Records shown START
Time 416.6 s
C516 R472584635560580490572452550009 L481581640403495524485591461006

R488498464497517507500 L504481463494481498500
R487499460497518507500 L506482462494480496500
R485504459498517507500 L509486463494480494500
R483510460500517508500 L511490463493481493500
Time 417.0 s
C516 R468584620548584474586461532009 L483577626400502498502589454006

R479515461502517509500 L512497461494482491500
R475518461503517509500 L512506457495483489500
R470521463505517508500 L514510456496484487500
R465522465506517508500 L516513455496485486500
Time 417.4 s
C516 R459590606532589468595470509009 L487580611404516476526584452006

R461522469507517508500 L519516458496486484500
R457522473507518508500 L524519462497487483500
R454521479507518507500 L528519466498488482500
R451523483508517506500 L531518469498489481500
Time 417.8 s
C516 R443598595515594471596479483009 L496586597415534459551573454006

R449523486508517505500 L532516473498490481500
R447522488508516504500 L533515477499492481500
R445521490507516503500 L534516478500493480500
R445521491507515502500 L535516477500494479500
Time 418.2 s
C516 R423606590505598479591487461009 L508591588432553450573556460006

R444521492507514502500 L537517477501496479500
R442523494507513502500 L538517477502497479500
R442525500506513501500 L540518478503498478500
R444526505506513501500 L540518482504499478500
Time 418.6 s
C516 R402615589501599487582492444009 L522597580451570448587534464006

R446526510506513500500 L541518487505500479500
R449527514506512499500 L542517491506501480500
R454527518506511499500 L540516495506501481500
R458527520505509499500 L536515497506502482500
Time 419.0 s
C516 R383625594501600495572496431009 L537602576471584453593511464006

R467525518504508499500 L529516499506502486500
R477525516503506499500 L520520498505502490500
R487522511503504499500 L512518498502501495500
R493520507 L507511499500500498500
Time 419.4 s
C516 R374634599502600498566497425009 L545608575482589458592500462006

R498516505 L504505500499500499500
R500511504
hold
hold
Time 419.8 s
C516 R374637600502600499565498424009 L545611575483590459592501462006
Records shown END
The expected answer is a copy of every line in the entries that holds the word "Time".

Time 416.6 s
Time 417.0 s
Time 417.4 s
Time 417.8 s
Time 418.2 s
Time 418.6 s
Time 419.0 s
Time 419.4 s
Time 419.8 s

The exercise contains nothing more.